Need for Speed não seria Need for Speed se não oferecesse um sistema de personalização de carros repleto de opções, com detalhes que vão desde a gravação no nome da placa até o tipo de aro e espessura dos pneus. Em resumo, o jogo permite trocar todas as partes externas do veículo sem burocracias, ainda que a interface do sistema seja um tanto poluída.
Há, também, modificações passivas a serem aplicadas, que servem para fortalecer os carros e dificultar a detecção da polícia. Você pode, por exemplo, colocar um tanque de reabastecimento de nitro maior, assim como trocar completamente o motor para ganhar potência. Inclusive, o game vai te dar liberdade para moldar os carros da forma como bem entender, seja para sprint, drift ou qualquer outra categoria. Para isso, basta adquirir o kit de peças adequado a cada ocasião.
À medida que você aumenta o nível de performance do carro com acessórios de diferentes raridades, novas missões são desbloqueadas para que você prossiga na história. A Ghost Games foi capaz de entregar uma progressão orgânica que se encaixa perfeitamente à atmosfera do tuning e que, acima de tudo, diverte sem exigir muito do jogador, sem impor o tal do grind.
Ué, cadê as microtransações?
Talvez seja cedo para cravar que não haverá qualquer tipo de microtransação, mas parece que a EA, enfim, aprendeu com os erros, já que Heat não promove vendas de itens por dinheiro real. Não há caixas de loot e objetos cosméticos, nada de nada, e todos os itens podem ser adquiridos com o suado dinheiro obtido nas corridas. Presume-se que a ideia da EA seja seguir a tendência do gênero e trazer carros adicionais em pacotes pagos - quem sabe até DLCs com histórias complementares. Afinal, espaço tem de sobra.
Visual primoroso
Como de praxe, NFS Heat foi concebido com o motor gráfico Frostbite 3, desenvolvido pela DICE e usado em praticamente todos os títulos recentes da EA. NFS Heat segue a cartilha dos outros jogos da franquia e continua lindo.
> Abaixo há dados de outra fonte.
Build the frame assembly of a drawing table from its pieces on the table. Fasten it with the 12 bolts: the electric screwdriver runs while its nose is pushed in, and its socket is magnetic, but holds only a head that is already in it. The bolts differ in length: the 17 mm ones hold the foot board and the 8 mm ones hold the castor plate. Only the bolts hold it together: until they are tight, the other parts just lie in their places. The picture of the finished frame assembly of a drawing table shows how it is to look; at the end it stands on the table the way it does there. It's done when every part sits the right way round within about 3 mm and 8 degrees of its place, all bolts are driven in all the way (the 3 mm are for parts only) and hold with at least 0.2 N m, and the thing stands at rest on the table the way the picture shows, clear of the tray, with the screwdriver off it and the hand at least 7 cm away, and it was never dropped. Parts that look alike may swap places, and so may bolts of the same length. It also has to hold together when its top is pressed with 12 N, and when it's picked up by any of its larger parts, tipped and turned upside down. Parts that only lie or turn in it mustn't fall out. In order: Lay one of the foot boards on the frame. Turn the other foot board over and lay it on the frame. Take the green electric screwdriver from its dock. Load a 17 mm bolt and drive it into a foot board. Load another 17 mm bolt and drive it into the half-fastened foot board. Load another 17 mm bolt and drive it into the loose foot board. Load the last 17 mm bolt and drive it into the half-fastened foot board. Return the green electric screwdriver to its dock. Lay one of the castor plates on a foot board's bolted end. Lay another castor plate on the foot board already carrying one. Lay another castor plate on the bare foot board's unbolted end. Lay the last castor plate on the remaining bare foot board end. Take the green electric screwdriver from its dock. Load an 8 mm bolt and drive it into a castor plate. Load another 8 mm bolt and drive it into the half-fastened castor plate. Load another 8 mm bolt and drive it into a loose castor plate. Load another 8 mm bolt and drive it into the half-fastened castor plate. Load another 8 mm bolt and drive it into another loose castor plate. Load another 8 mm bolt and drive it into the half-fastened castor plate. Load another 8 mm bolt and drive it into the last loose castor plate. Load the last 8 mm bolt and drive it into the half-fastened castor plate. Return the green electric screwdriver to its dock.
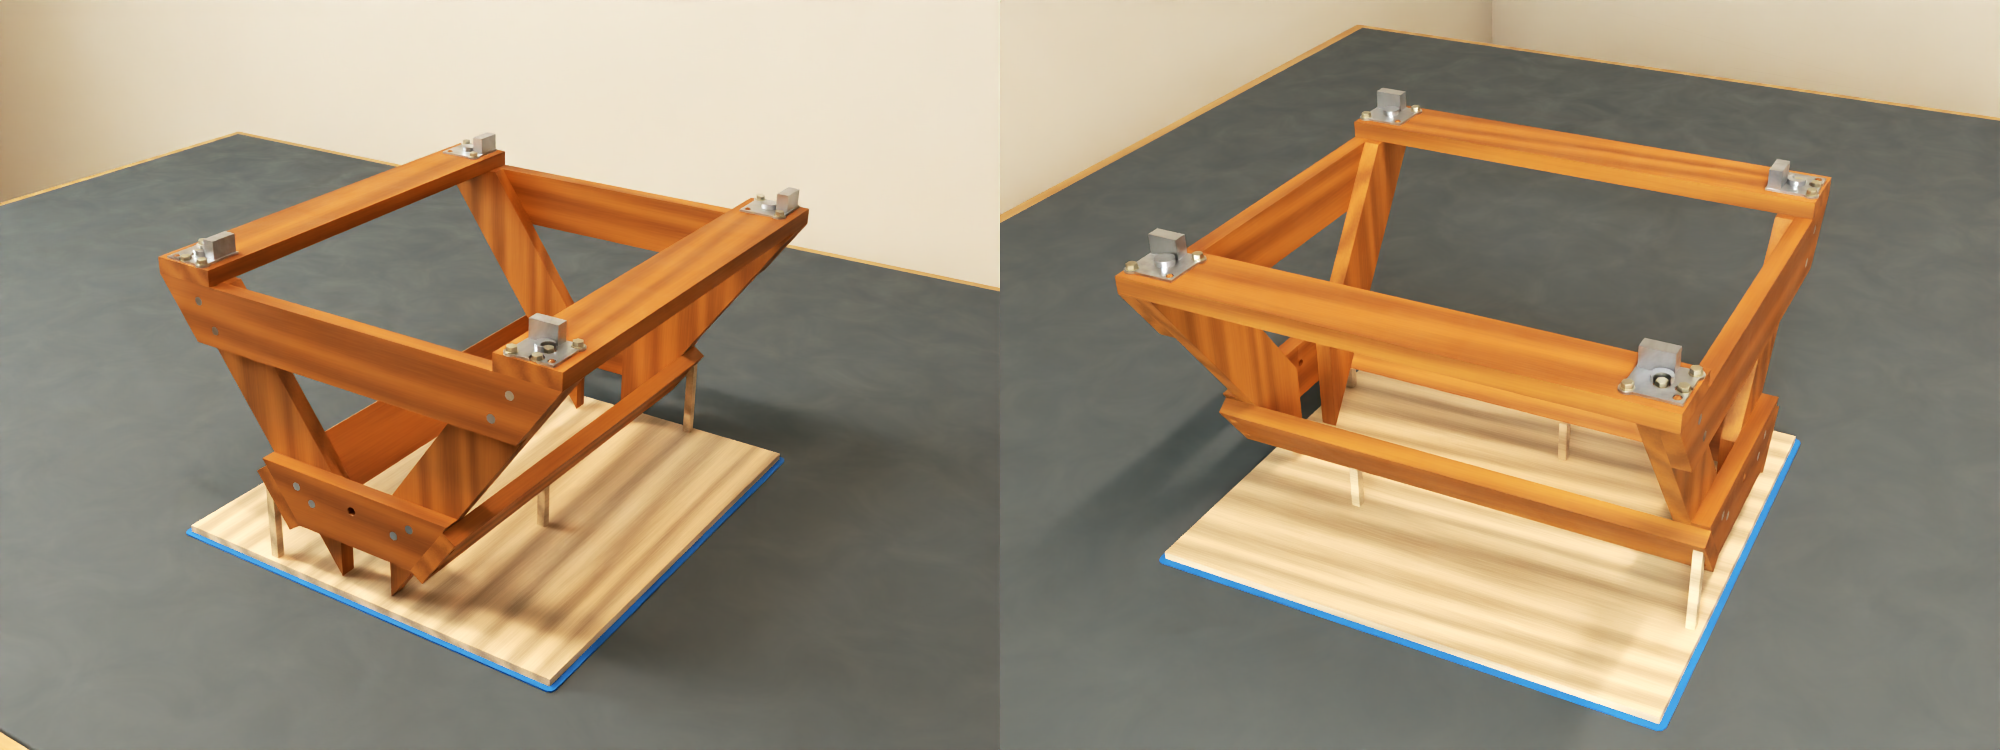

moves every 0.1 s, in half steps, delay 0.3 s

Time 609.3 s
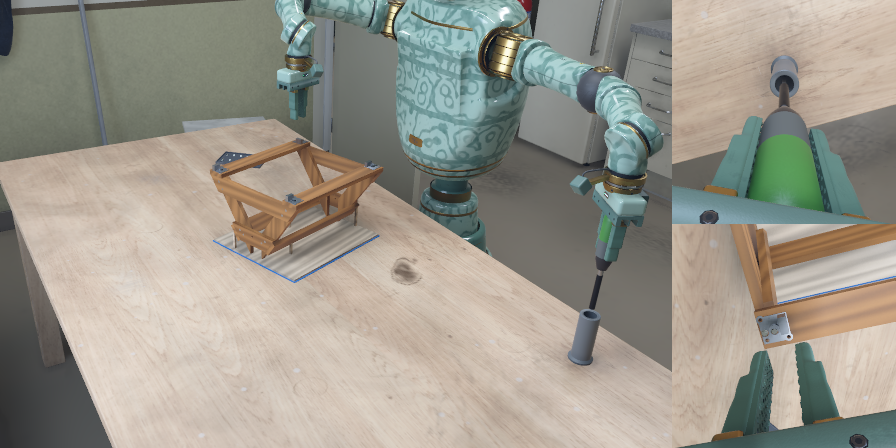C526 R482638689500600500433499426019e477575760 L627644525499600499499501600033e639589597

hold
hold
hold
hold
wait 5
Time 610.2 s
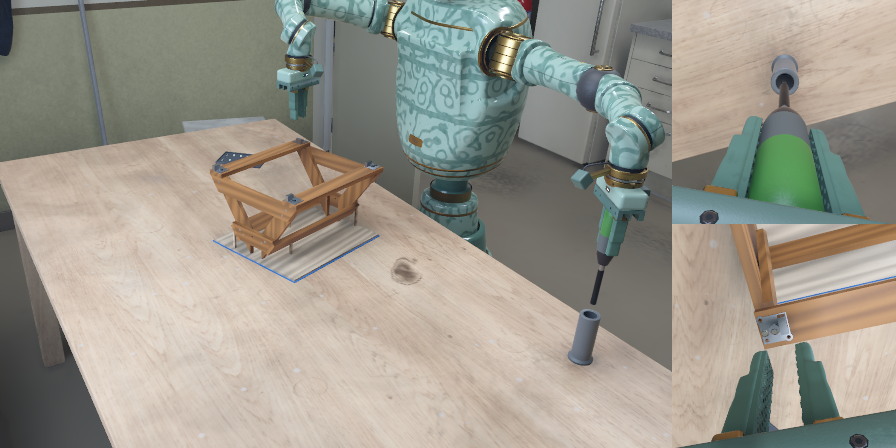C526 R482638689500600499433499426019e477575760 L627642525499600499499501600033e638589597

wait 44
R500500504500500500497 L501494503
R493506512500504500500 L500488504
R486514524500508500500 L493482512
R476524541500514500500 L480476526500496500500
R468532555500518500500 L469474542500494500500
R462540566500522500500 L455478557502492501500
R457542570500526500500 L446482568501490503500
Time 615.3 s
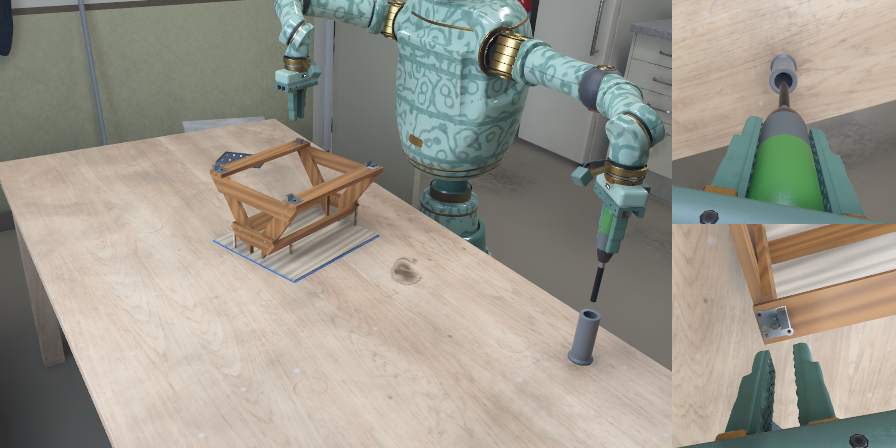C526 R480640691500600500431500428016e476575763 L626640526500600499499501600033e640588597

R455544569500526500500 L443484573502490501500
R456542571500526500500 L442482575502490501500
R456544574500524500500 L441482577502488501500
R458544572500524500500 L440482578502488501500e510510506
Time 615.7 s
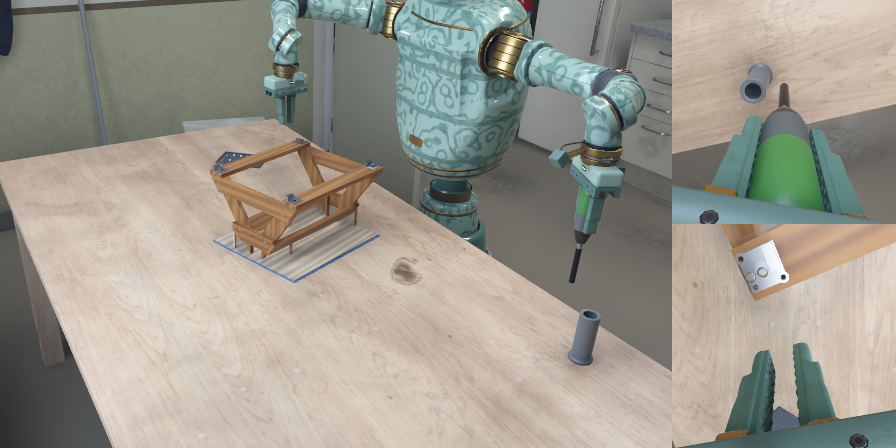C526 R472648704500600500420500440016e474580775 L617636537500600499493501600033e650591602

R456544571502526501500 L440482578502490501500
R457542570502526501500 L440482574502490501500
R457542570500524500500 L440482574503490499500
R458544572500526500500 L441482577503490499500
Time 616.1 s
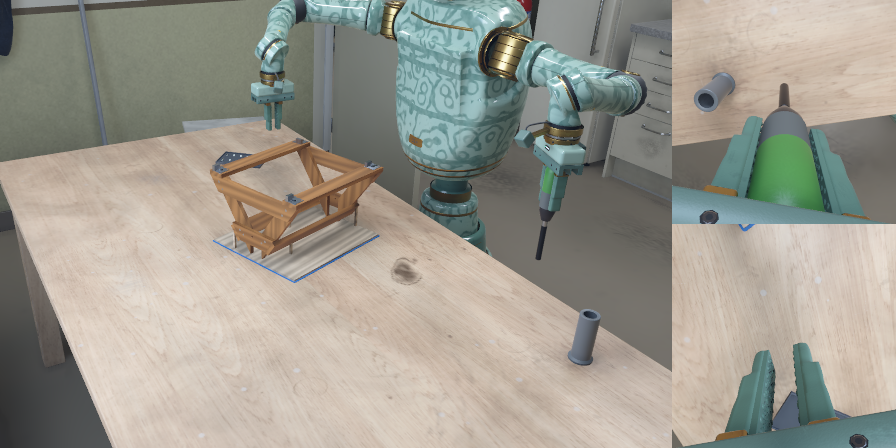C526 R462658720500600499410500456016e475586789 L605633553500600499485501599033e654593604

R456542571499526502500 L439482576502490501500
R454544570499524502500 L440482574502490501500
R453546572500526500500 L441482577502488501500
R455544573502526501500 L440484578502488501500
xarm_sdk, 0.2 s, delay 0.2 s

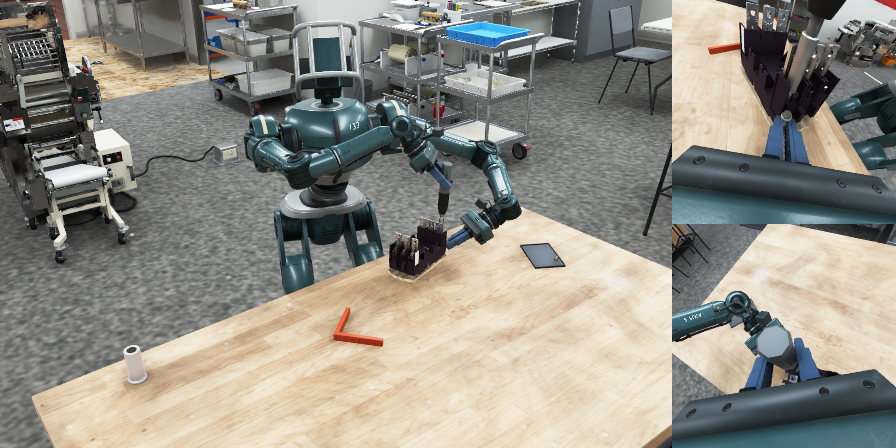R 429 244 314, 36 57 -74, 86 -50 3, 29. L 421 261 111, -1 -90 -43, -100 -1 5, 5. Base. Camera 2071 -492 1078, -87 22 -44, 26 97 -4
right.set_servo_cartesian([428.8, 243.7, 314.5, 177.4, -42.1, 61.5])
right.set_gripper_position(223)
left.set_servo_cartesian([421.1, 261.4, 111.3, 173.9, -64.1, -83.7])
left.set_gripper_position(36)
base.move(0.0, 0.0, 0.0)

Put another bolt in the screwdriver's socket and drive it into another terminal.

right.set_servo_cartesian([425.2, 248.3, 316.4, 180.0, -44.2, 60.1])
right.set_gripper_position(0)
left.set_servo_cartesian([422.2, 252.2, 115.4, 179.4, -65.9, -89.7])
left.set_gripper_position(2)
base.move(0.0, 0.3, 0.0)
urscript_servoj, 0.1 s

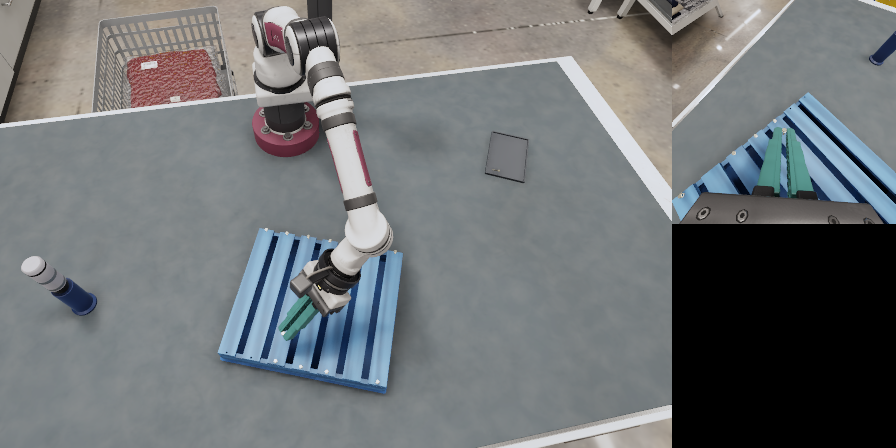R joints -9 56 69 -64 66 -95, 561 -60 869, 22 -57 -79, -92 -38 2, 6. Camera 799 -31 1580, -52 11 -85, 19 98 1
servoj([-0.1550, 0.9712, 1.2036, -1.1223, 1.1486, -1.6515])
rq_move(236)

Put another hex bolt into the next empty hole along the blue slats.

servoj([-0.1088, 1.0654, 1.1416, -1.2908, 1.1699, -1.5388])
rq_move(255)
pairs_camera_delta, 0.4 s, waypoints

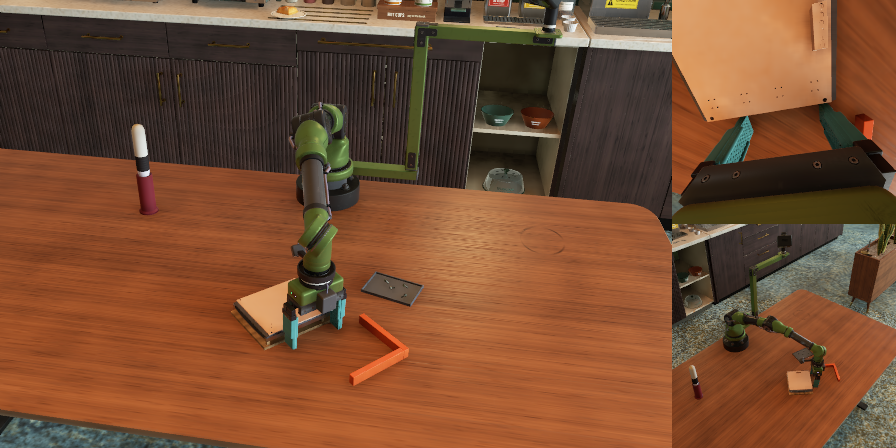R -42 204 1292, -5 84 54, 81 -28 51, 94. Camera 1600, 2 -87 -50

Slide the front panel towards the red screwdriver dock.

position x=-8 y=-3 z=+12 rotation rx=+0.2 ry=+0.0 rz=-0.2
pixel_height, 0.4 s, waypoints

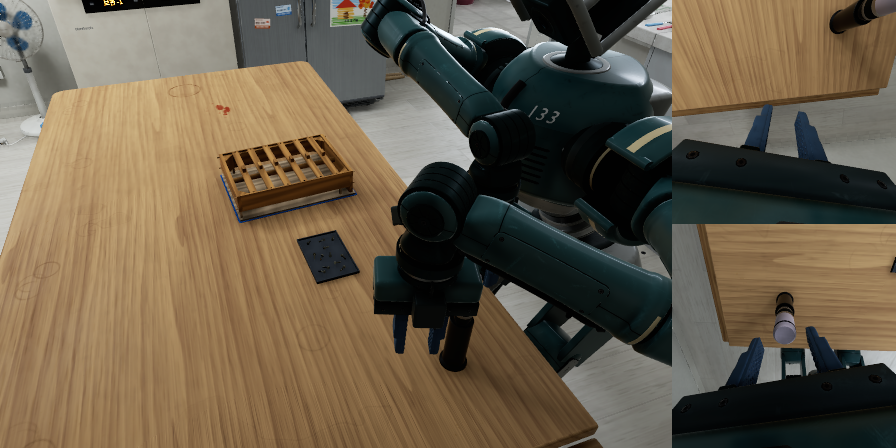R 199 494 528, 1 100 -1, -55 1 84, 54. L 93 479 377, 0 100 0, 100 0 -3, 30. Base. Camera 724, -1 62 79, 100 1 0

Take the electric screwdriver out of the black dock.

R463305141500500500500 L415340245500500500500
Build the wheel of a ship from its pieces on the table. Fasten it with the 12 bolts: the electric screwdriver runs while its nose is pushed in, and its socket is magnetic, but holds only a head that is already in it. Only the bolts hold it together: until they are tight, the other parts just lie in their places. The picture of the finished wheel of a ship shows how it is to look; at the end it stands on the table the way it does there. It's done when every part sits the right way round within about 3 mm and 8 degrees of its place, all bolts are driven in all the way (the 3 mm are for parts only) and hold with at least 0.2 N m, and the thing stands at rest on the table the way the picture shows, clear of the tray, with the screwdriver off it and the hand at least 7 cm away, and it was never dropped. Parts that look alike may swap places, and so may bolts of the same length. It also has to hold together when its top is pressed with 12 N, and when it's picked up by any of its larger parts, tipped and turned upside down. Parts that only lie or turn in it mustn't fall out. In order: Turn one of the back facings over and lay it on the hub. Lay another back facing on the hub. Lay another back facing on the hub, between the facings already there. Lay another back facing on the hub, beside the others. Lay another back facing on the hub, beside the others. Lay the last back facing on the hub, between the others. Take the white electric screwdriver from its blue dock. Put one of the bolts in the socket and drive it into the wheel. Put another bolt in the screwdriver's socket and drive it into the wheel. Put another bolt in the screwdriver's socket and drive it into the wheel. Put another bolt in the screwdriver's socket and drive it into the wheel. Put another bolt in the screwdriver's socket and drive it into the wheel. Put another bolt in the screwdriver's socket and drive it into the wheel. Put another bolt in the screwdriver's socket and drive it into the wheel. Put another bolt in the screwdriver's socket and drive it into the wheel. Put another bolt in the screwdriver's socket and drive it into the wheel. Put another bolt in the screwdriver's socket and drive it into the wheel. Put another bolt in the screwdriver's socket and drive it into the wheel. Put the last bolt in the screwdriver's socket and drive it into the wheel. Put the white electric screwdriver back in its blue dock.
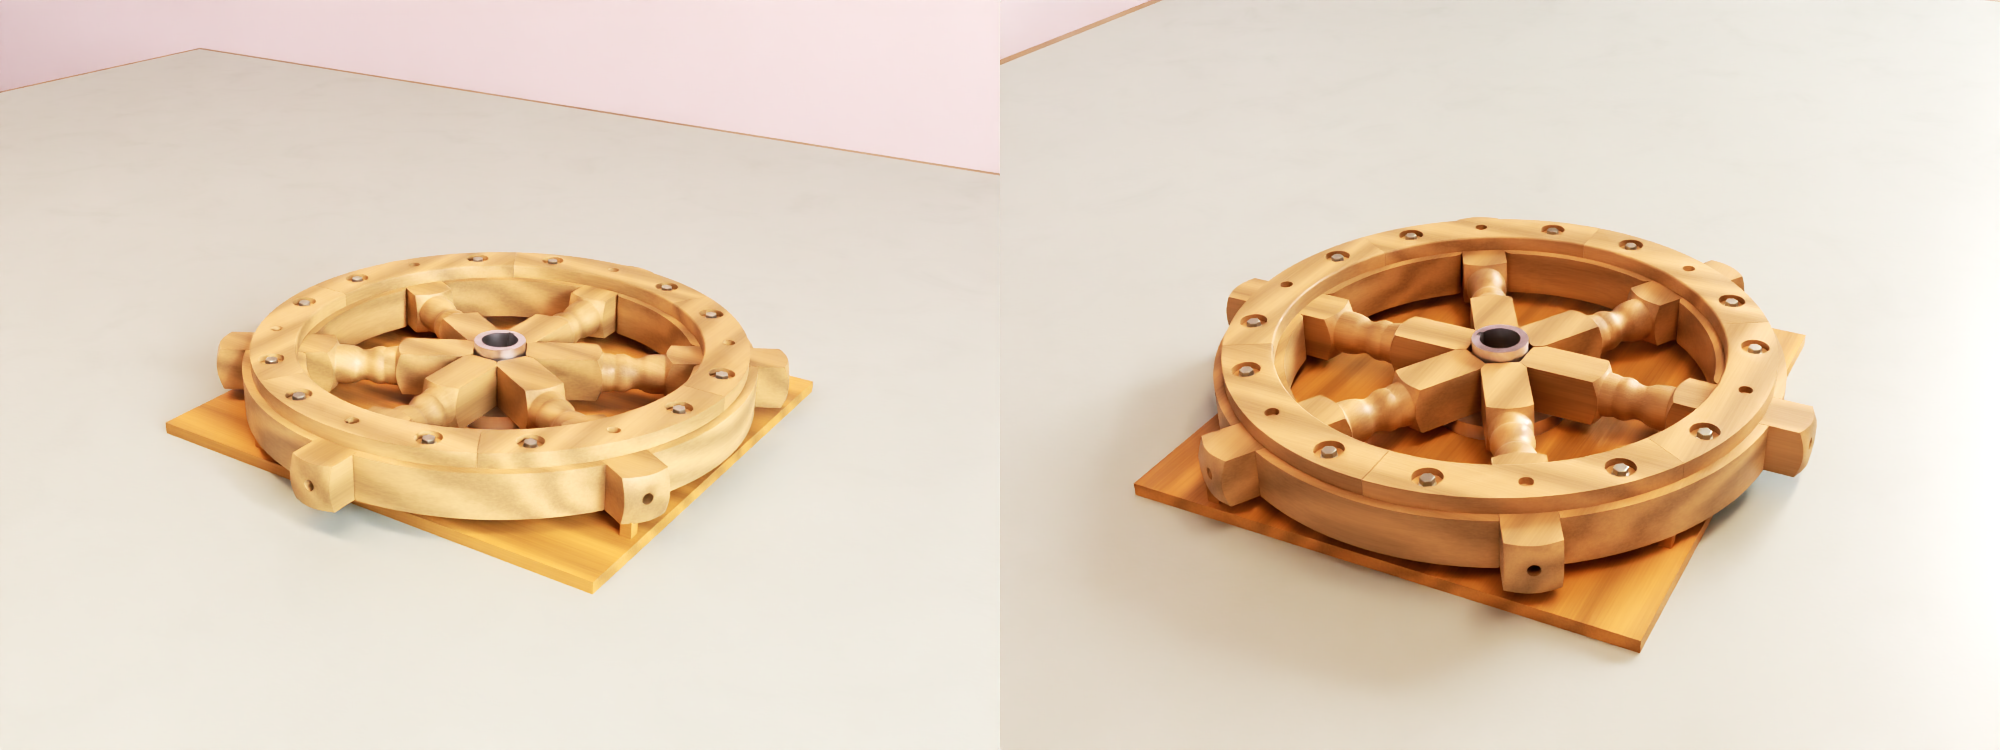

Naturalmente, o clima glamoroso da cidade de Palm City contribui para enriquecer o aspecto visual. Em comparação ao recente Payback, nota-se uma evolução no sistema de iluminação, agora mais sofisticado, que consegue traduzir com maestria o característico clima de sol com chuva da Flórida.
Também é preciso ressaltar o trabalho do estúdio na parte de reproduzir dezenas de veículos reais. Sem exagero: poucos jogos se equiparam ao nível de detalhamento dos carros de Need for Speed, acredito que somente a série Forza seja capaz de tal proeza. Há, sim, ressalvas técnicas que afetam a jogatina, só que isso é algo facilmente reparável por meio de atualizações.
Veredito
Heat marca o retorno triunfal de Need for Speed depois de muitos erros e acertos. A Ghost Games, agora com mais bagagem, foi capaz de unir o que há de melhor em corridas de rua, customização e perseguições policiais.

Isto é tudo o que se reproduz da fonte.